The probabilities you describe refer only to the go-north action. It means that if you want to go north, you have 80% chance of actually going north and 20% of going left or right, making the problem more difficult (non-deterministic). This rule applies to every direction. Also, the formula does not tell which action to chose, just how to update the values. In order to select an action, assuming a greedy-policy, you'd select the one with the highest expected value ($V(s')$).

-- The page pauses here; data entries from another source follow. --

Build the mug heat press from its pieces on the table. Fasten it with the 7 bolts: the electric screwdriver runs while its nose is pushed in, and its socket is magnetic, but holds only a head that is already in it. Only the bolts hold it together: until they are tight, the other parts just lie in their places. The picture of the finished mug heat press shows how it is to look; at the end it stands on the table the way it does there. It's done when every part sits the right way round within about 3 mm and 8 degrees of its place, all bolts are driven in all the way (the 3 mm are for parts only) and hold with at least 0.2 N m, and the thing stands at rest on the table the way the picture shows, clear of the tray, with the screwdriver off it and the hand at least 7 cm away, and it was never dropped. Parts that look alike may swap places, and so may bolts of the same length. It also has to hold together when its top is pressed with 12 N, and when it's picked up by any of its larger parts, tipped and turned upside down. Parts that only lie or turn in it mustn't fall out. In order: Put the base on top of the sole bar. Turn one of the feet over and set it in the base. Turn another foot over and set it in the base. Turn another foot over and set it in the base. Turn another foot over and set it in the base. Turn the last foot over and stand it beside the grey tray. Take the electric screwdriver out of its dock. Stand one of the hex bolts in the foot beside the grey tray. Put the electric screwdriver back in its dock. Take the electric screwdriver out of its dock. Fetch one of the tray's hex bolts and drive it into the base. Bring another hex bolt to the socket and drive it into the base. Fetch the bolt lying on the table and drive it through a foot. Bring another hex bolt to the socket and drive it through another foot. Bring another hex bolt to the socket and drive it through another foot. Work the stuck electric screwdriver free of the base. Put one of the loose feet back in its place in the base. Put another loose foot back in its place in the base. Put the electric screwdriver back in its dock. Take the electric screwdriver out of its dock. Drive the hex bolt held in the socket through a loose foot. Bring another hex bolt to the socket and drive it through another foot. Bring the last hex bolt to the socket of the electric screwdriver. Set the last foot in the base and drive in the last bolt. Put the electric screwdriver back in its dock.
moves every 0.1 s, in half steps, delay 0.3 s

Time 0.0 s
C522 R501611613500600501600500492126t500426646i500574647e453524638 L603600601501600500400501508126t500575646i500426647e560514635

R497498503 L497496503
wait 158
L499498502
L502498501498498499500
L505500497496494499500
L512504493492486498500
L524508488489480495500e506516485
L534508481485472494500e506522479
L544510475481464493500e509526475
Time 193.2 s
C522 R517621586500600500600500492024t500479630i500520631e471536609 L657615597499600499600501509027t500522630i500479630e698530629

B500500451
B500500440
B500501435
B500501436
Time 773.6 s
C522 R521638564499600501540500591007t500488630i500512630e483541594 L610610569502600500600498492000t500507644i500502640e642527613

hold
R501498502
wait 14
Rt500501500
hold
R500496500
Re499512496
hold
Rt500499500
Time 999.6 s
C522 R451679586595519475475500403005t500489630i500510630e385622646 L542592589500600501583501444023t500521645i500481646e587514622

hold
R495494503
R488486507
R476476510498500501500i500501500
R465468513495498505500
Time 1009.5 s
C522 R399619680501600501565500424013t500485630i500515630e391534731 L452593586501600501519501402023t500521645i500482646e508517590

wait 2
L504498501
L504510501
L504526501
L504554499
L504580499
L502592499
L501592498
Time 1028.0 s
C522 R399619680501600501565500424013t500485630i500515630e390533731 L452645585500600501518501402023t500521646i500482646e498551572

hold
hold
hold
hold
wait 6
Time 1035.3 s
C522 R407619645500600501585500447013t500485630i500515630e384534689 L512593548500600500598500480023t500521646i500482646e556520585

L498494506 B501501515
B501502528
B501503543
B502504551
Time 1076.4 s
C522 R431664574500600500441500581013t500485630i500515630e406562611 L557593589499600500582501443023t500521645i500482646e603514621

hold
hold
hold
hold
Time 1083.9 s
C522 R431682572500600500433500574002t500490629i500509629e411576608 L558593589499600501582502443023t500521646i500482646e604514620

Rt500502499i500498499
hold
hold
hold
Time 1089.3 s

The formula says to sum the values for all possible outcomes from the best action. So, supposing go-north is indeed the best action, you have:
$$.8 * (-.1 + 0) + .1 * (-.1 + 0) + .1 * (-.1 + 0) = -.1$$
But let us suppose that you still don't know which is the best action and want to select one greedily. Then you must compute the sum for each possible action (north, south, east, west). Your example has all values set to 0 and the same reward and so is not very interesting. Let's say you have a +1 reward to east (-0.1 for the remaining directions) and that south already has V(s) = 0.5 (0 for the remaining states). Then you compute the value for each action (let $\gamma = 1$, since it is a user-adjusted parameter):
- North: $.8 * (-.1 + 0) + .1 * (-.1 + 0) + .1 * (1 + 0) = -.08 - .01 + .1 = .01$
- South: $.8 * (-.1 + .5) + .1 * (-.1 + 0) + .1 * (1 + 0) = 0.32 - .01 + .1 = .41$
- East: $.8 * (1 + 0) + .1 * (-.1 + 0) + .1 * (-.1 + .5) = .8 - .01 + .04 = .83$
- West: $.8 * (-.1 + 0) + .1 * (-.1 + 0) + .1 * (-.1 + .5) = -.08 - .01 + .04 = -.05$
So you would update your policy to go East from the current state, and update the current state value to 0.83.